In the dead car

Je suis muette, tu comprends ca sort pas, j’ai des mots et puis des phrases, ca m’écorche la gorge et ca fait saigner mes gencives, ca bouillonne et puis ca se bastonne, ca veut pas mourir, ca veut pas se taire, ca me pousse à dégueuler, tout en une fois, sans réfléchir et sans pouvoir modérer, ca sort comme ca peut, quand j’ouvre un peu trop la bouche ca s’échappe et ca s’enfuit, la boue, la merde, ce que je pense tout au fond, ce que je n’ose pas dire, ce que je ne veux pas avouer, ca m’oxyde les dents, dépose une mousse de dégout sur ma langue jaunie, nicotine et café soluble, mensonges et regrets.

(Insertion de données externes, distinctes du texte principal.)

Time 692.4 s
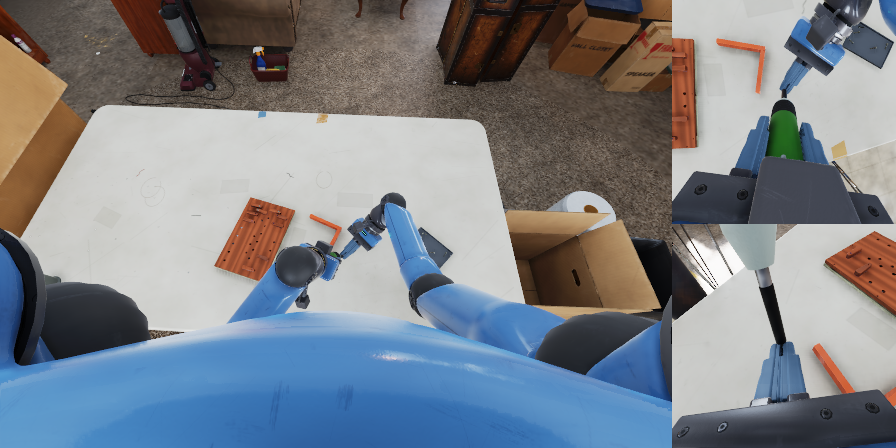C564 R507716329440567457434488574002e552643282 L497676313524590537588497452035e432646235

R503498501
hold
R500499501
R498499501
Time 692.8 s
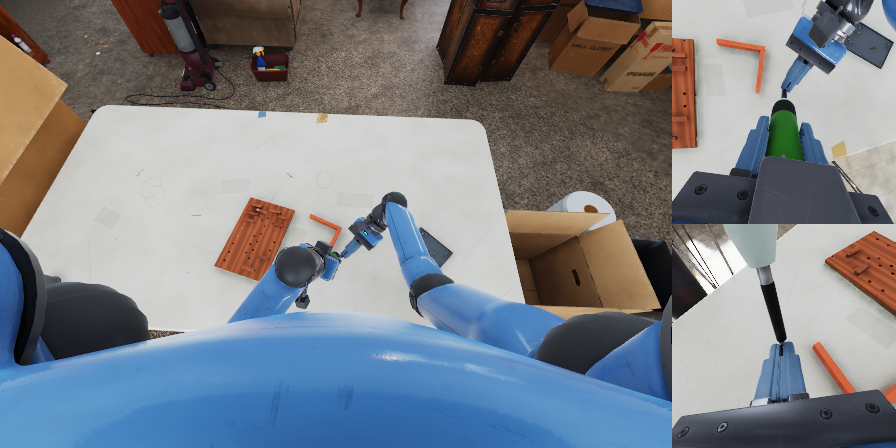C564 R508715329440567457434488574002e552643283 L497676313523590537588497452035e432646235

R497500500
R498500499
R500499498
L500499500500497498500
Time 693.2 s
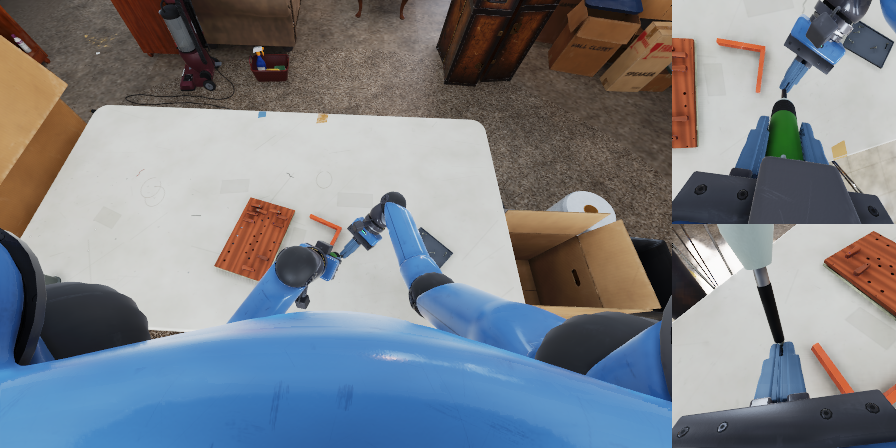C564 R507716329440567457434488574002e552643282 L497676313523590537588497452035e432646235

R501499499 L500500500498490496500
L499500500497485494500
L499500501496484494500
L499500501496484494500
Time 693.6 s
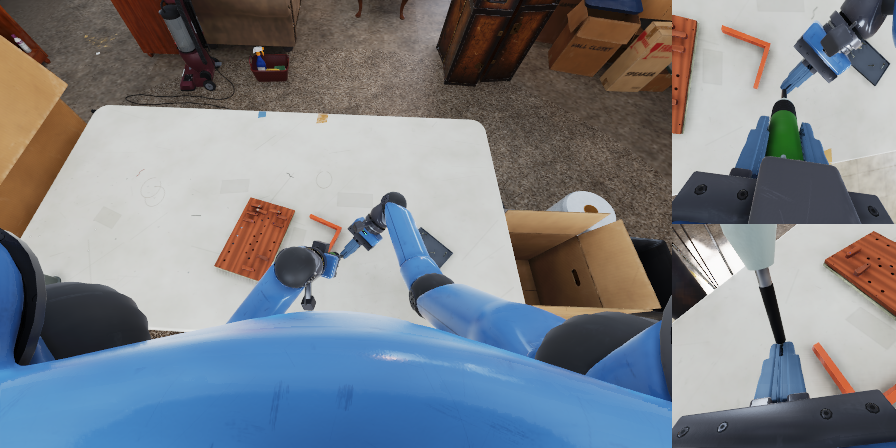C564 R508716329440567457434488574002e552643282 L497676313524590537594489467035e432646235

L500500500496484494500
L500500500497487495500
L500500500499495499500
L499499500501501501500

Je danse pas, je respire, pas, j’arrête de bouger, la tête dans mon écran toute la journée, écrire des trucs qui ne veulent rien dire, aligner les mots les verbes les adjectifs, ne pas chercher à comprendre, les doigts qui frappent les touches de plus en plus fort, de plus en plus énervée, de ne pas sortir, de ne pas parler, de ne rien dire et de tout garder, j’appuie sur les touches et je frappe mes mots, j’ai des courbatures aux phalanges et mes mains sont gonflées, je me punis d’être muette, d’être une handicapée momentanée, je me punis mais c’est bien, je mérite et c’est bon, la souffrance d’exister, juste se réveiller et respirer, s’émerveiller d’être encore là en attendant que le nuage se repose sur ta tête, les quelques minutes que tu grappilles pour sourire et te souvenir comment c’était.

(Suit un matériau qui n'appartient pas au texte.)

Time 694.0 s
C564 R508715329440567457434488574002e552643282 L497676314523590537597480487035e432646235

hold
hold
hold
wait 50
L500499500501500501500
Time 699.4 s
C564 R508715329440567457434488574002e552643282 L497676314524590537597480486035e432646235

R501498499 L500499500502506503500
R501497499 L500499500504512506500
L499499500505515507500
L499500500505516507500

J’ai pas d’histoire de cul à raconter, y’a pas de sexe dans ma vie, j’ai même oublié comment c’était, j’ai pas envie qu’on me touche, j’ai pas envie de me montrer, je reste seule au pieu et je ferme les yeux, y’a rien qui vient, rien qui me donne envie de faire descendre ma main, j’arrive plus à jouir, ni dans ma tête ni dans mon cul, ca passe plus je te dis, c’est fini, c’est déconnecté, j’ai les connexions nerveuses qui finissent de griller, c’est incendie collectif dans les caves, les synapses arrosées à l’essence, je craque l’allumette et je regarde mes émotions flamber, c’est beau une caisse qui crame, c’est beau une ville la nuit, tu contemples les flammes qui viennent lécher les portières, ca va finir par exploser, ca monte dans l’air, c’est presque bleu, c’est presque invisible et pourtant ca ne va pas finir, les vitres qui implosent et le capot qui se soulève, c’est le moment du boum final, le souffle qui caresse tes lèvres, écrase ta clope à terre, reprend ton chemin, ca sera fini demain.